Platychelus lupinus

Scientific classification
- Kingdom: Animalia
- Phylum: Arthropoda
- Class: Insecta
- Order: Coleoptera
- Suborder: Polyphaga
- Infraorder: Scarabaeiformia
- Family: Scarabaeidae
- Genus: Platychelus
- Species: P. lupinus
- Binomial name: Platychelus lupinus Burmeister, 1844

= Platychelus lupinus =

- Genus: Platychelus
- Species: lupinus
- Authority: Burmeister, 1844

Species of beetle

Platychelus lupinus is a species of beetle of the family Scarabaeidae. It is found in South Africa (Western Cape).

== Description ==
Adults reach a length of about 7-8 mm. Males are black with a bronze tinge, and the elytra are very light testaceous and slightly infuscate in the apical part. The head and pronotum are clothed with a very long, villose, light fulvous pubescence, which is nearly equally as long and dense on the abdomen and the pectus.

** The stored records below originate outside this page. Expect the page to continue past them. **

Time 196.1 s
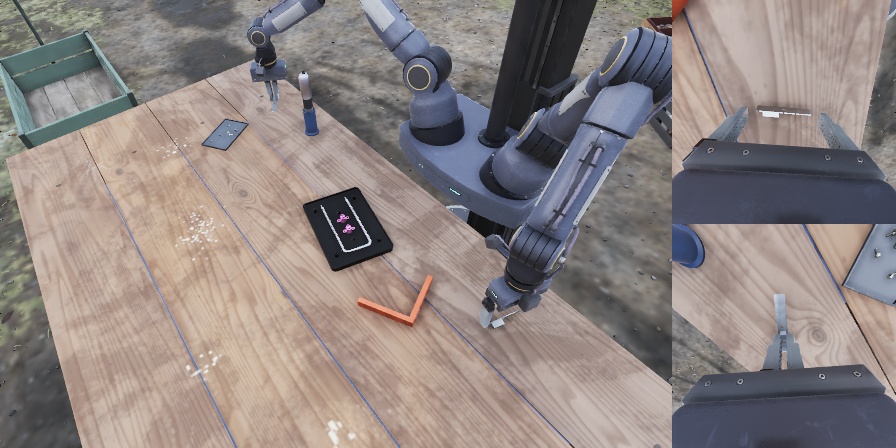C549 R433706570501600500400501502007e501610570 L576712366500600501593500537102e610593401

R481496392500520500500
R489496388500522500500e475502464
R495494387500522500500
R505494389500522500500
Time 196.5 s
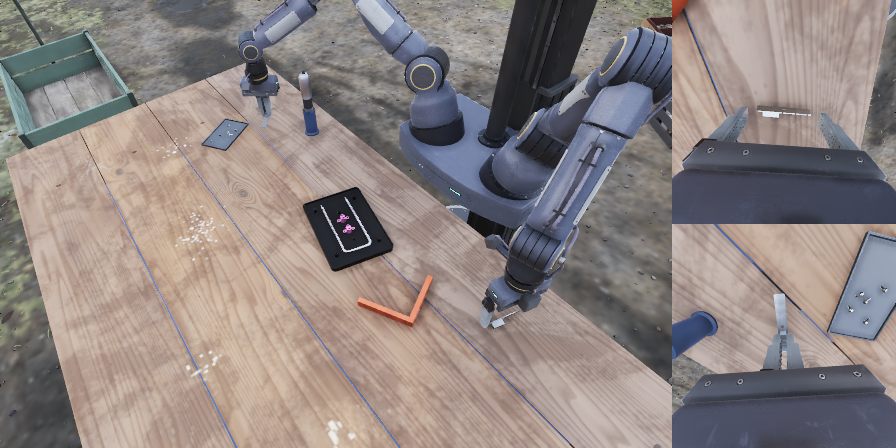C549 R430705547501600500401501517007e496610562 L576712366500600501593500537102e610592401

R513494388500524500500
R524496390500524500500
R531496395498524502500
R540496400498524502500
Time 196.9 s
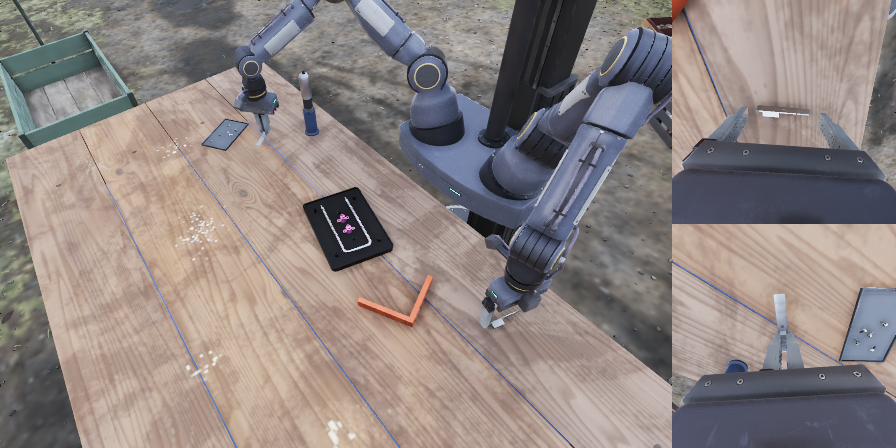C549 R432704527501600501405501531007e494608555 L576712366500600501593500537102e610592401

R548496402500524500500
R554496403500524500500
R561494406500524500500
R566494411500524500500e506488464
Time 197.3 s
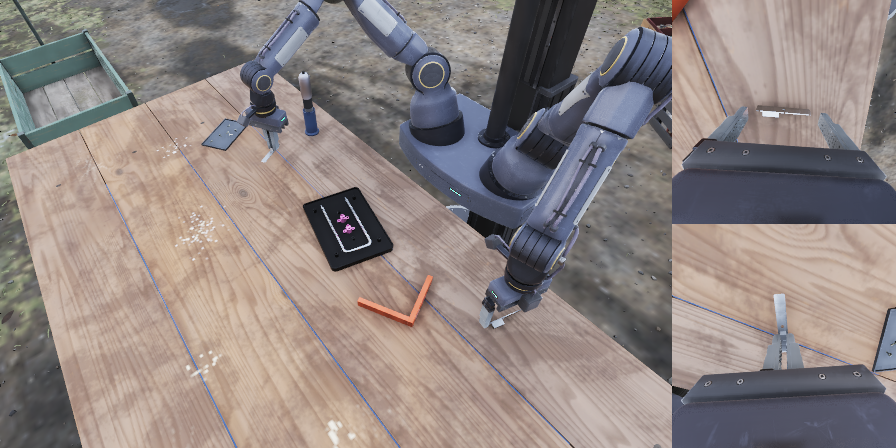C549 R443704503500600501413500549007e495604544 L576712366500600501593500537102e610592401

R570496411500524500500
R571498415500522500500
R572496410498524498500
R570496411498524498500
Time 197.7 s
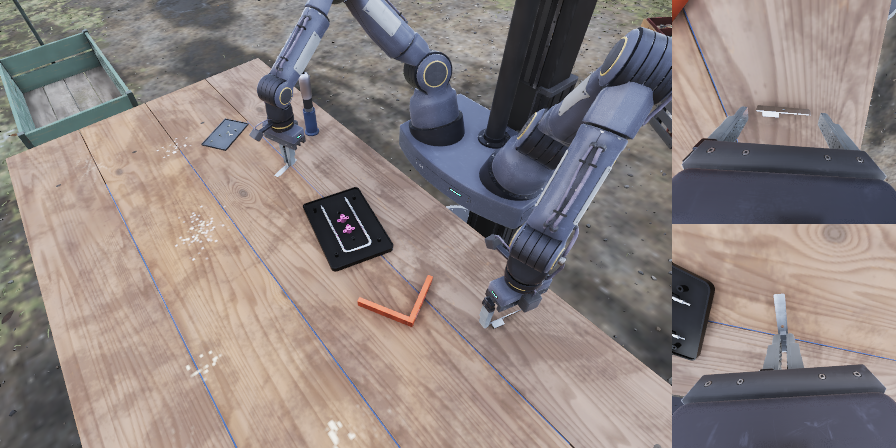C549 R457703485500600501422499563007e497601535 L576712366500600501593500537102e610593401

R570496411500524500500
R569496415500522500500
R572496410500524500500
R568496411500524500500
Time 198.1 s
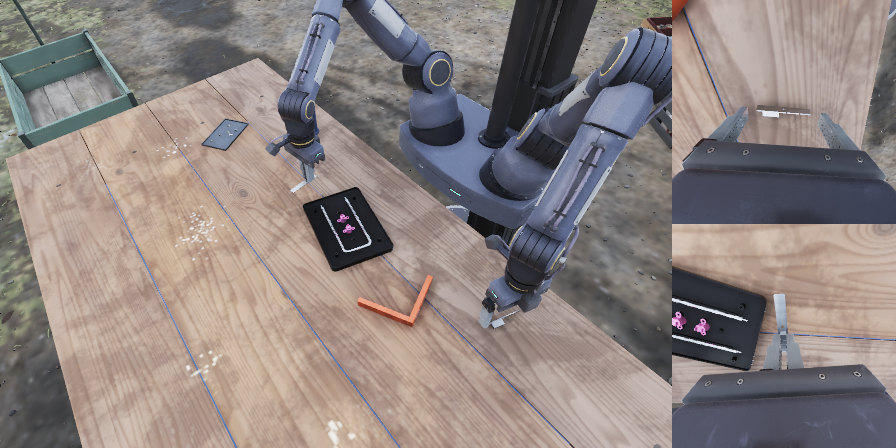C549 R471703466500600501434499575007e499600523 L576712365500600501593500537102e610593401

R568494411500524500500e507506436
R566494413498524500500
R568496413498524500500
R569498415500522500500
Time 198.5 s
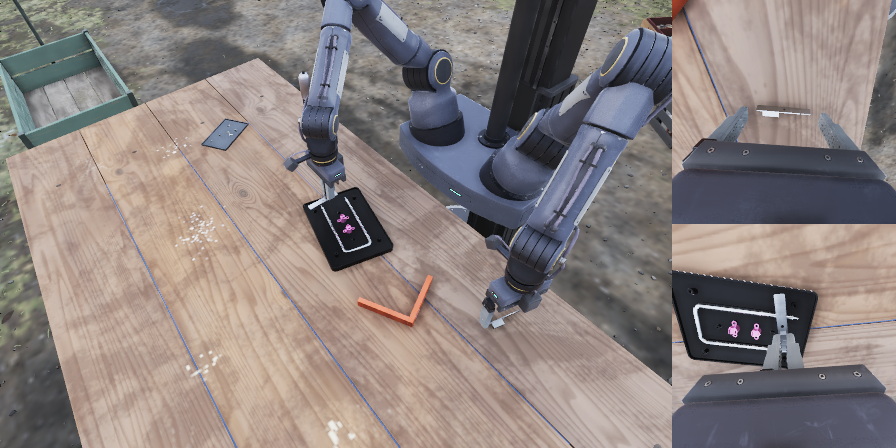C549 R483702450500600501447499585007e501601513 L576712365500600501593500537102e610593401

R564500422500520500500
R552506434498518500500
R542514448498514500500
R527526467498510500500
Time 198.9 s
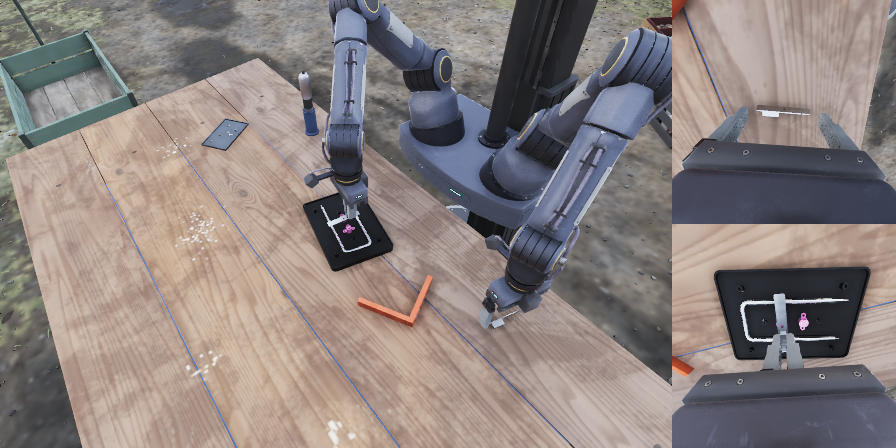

The punctures on the pronotum are not scabrose in the posterior half, and there is no median groove. The scutellum is densely hairy and the elytra are covered with somewhat closely set, round, somewhat seriate punctures, each bearing a fine sub-appressed, pallid hair. At the apex of the suture there is a short band of denser paler hairs on each side. The pygidium is very closely and very finely punctulate, and covered with a slight pallid pubescence which does not conceal the black background. Females are similar to males, but the elytra are not infuscate behind.